Tell us about yourself and how many books you have written.
I’ve lived a strange life with no sign of that changing any time soon. I taught myself to read at the age of three. One day while watching my mother read to me the strange black lines on the page suddenly snapped into focus and became words I could understand. It happened all at once and utterly shocked my mother when she discovered me reading to my stuffed animals later that day. She tested me with a book I’d never seen before and turns out I actually did teach myself to read. I was writing stories and poetry by the age of 7 and reading at a college level by age 13.
Then life took a much darker turn and I discovered more of the world than one should at that age but I’ll save the gory details for my memoir.
I like writing fiction because I can be utterly truthful.
I like writing science fiction because I’m fascinated with our potential as a species to create amazing almost impossible things and the license to wrestle with the larger sociological implications of our actions.
What is the name of your latest book and what inspired it?
Faery Tales of the Future – my latest book, came about from my own fascination with traditional fairy tales combined with an abiding love of science fiction. Not the Disney kind of fairy tale, the darker Brothers Grimm type that carried a warning or a lesson or a contemplation of human nature and the supernatural. So many of our stories come from deeper darker roots. It got me wondering what stories would humanity take with us as we head for the stars. Would any knowledge of the home planet survive hundreds maybe thousands of years? What would those stories reflect about the people who dreamed so audaciously to inspire a small war-like species to reach for new worlds?
So I dedicated a series of short stories to exploring the subject. At the end of one glorious summer of writing I had about 16 – 20 stories.
I picked the ten best of the bunch and Faery Tales of the Future was born.
Lots of editing and revision followed resulting in the collection now available for your wonderful readers to enjoy.
Do you have any unusual writing habits?
Many of my ideas come from dreams. I studied conscious dreaming while attending the Academy and have practiced it for many years. Often I’ll start a story in my sleep. The words will come along with some visuals. When I wake I have to begin writing it or the dream will continue to haunt me all day. I’ve used this practice to solve plot issues and discover new aspects of my story as well. The subconscious mind is fertile ground for new ideas. At times I won’t really remember the dream but once I sit down to write I discover that the “problem” I was having with some subject or chapter has resolved itself with the dreaming. Even providing new areas to develop.

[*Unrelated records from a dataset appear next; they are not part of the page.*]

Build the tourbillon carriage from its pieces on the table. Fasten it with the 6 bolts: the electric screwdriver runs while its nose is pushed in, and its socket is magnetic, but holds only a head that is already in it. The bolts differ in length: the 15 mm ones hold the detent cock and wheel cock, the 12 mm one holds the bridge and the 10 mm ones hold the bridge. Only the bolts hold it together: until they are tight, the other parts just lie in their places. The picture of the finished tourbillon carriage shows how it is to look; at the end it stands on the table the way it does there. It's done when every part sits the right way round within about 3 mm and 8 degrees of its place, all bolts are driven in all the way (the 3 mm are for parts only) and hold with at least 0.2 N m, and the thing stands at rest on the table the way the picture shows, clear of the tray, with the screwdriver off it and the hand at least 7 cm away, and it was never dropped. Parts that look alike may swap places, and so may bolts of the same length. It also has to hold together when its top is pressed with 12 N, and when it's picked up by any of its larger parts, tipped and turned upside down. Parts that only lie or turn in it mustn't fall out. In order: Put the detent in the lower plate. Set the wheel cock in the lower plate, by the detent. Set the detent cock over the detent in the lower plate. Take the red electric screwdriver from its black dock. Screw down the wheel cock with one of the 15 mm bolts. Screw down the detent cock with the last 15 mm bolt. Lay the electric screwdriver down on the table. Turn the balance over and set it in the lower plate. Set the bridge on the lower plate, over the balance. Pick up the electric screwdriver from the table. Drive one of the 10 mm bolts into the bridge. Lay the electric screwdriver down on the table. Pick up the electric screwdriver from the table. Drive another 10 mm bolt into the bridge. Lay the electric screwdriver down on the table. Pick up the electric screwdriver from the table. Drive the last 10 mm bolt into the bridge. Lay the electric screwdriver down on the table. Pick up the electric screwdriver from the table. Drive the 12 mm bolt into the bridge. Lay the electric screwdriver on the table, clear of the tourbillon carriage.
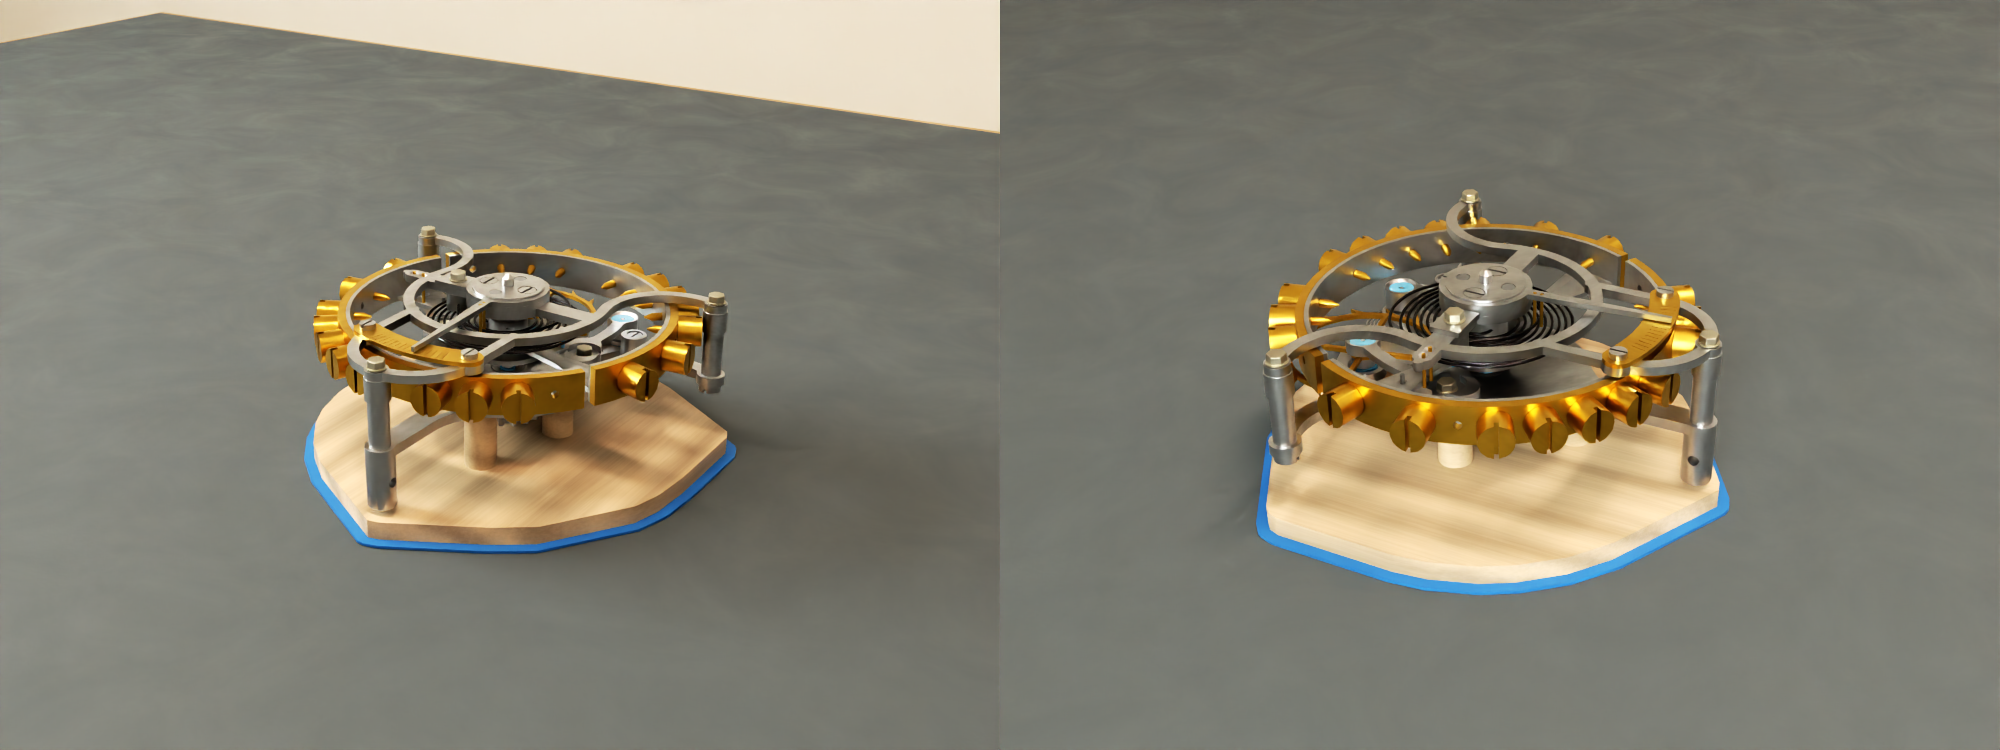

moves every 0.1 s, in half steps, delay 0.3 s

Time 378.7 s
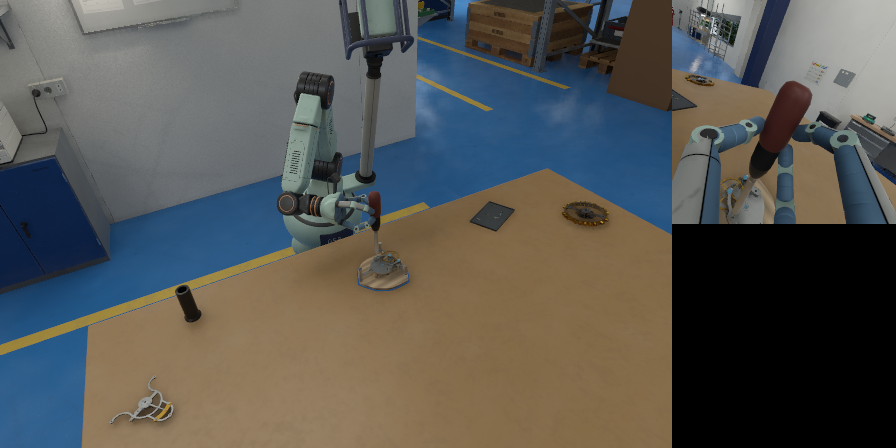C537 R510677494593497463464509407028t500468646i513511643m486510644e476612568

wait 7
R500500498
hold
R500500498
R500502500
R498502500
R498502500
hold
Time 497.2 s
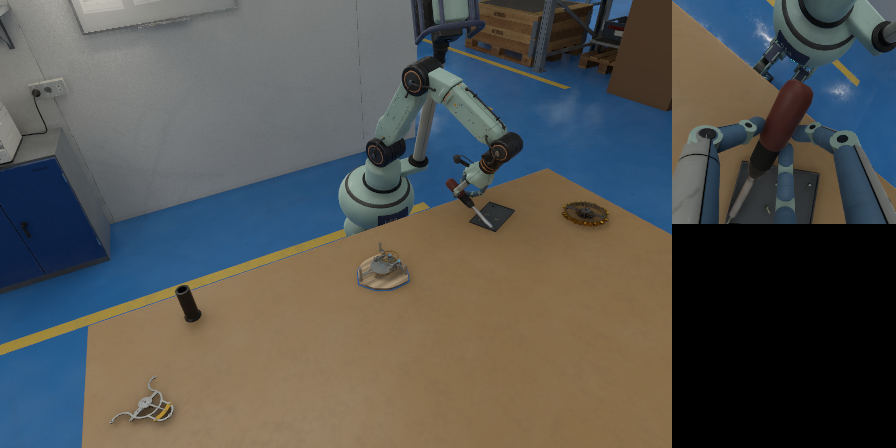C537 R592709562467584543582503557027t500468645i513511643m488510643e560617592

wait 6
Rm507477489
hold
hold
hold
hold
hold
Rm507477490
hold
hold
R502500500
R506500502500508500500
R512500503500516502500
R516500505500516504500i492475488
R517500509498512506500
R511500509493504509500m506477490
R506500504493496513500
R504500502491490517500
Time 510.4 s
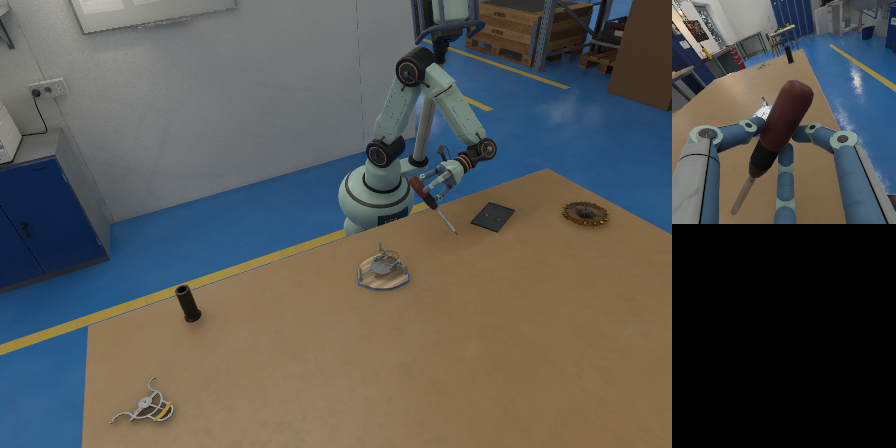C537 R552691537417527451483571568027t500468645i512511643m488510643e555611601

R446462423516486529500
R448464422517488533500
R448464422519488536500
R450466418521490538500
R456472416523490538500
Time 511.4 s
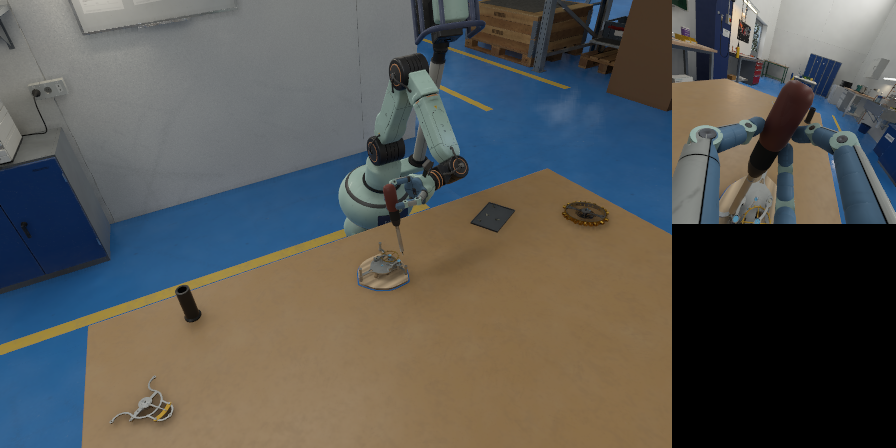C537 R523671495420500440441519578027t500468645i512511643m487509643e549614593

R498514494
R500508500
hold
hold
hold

What authors, or books have influenced you?
So many, too many to count here. My early influences were the classics, English Lit masters like Dickens, Shakespeare and Tolkien. Later the American science fiction authors duked it out with Mark Twain, Longfellow and EE Cummings for space on my overflowing bookshelf. Eclectic is still how my tastes run. Although I love science fiction and write in that genre I read widely in non-fiction, philosophy, political, hard science, biology, astronomy and physics journals – you know, just for fun…
What are you working on now?
My next book is titled Destiny Wars – it’s a mind bending, time warping science fiction thriller exploring the connection between memory and identity while the fate of the world hangs in the balance.

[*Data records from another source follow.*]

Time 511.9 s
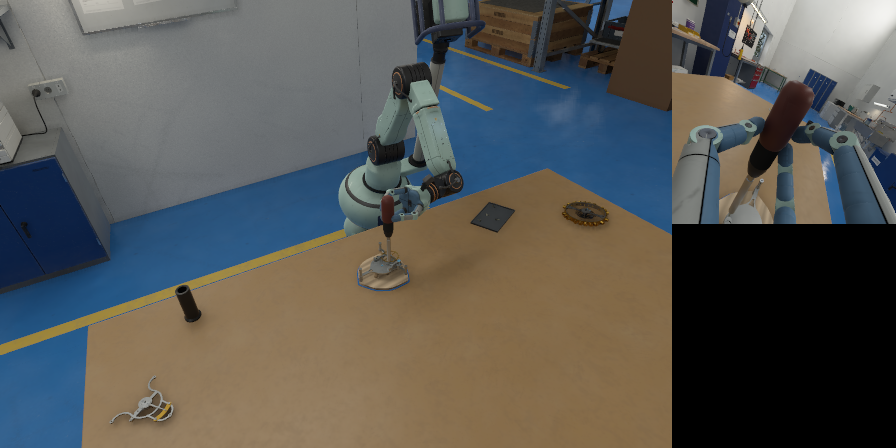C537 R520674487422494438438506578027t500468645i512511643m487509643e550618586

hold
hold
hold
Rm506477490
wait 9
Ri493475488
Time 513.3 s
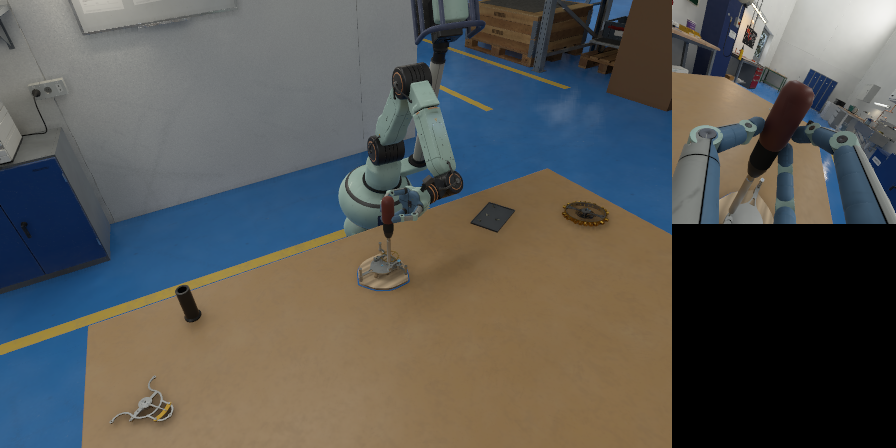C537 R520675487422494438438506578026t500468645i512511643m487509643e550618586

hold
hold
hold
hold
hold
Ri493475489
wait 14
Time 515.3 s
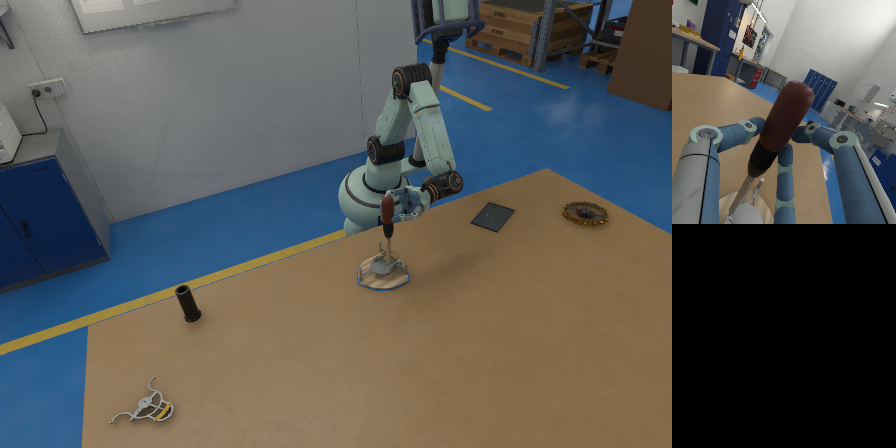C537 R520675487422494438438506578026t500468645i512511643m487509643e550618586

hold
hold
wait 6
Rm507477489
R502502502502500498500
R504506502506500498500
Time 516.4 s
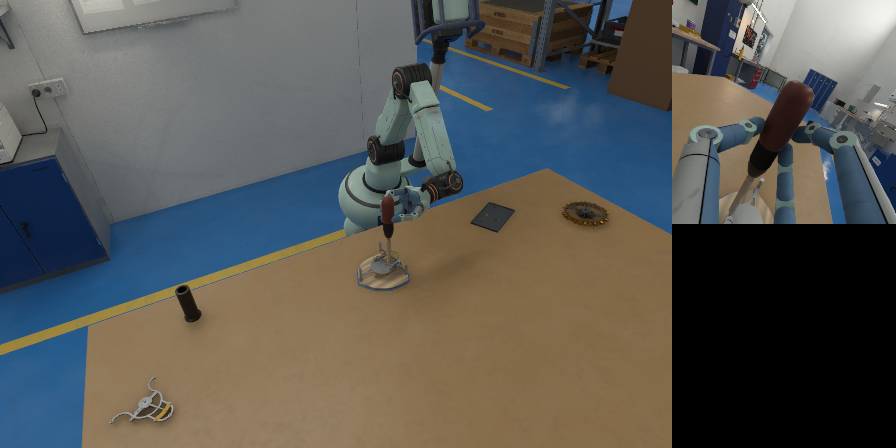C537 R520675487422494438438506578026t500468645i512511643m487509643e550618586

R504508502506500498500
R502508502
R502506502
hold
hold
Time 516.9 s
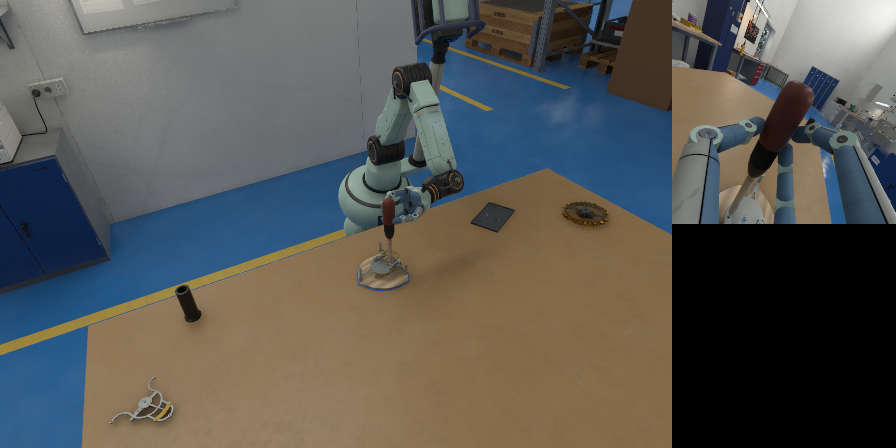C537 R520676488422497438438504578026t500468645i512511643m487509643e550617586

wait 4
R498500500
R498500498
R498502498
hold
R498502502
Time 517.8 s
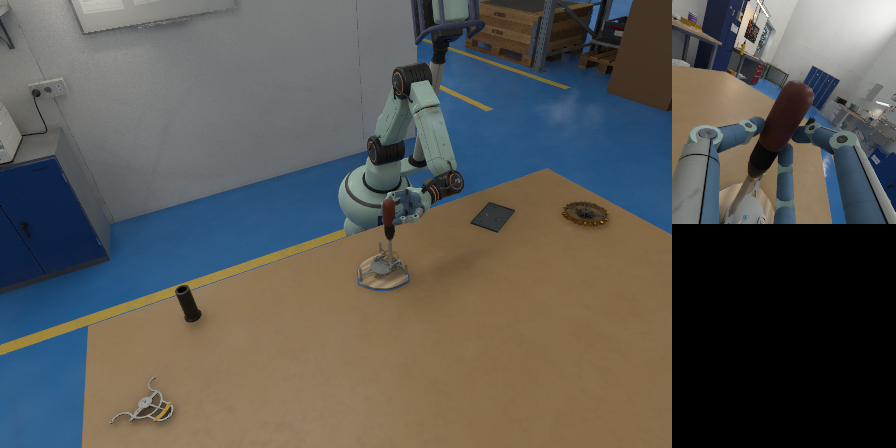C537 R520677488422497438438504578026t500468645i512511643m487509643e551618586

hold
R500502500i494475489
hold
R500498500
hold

The next book after that looks to be an epic fantasy set in a wholly original world not yet touched by humans.
What is your best method or website when it comes to promoting your books?
Still figuring that part out. The ideas for prose and essays spill out of my brain but SEO, social media engagement and platform building are all word-salad to me.
Do you have any advice for new authors?
Perhaps it’s been said before but keep writing! Let your first draft and even your fifth be dreck if it must. Judgement too early in the process is the dream killer. Let it be messy, unfocused and poorly punctuated. All those things can and will be fixed but only if you finish that first draft!
What is the best advice you have ever heard?
The best advice I ever heard for writers and really any artist is to write down every idea in a notebook or journal because you never know when that kernel of an idea will spring forth into Divine inspiration.
What are you reading now?
Ursula K. LeGuin’s Catwings – I never read it! (i’m *not* crying, you’re crying… 😉
What’s next for you as a writer?
Figuring out the marketing part with the goal of making writing my full time occupation complete with a sustainable income – so nothing *too* big…
If you were going to be stranded on a desert island and allowed to take 3 or 4 books with you what books would you bring?
4 books?!? That’s like telling a chocoholic they can only eat saltine crackers for the rest of their life!
I’d have to cheat and bring a Kindle (with a solar charger) loaded with thousands of books, 2 blank notebooks for journaling and a classic like the Iliad because if I’m stranded on a desert island then it’s obviously the beginning of an epic quest.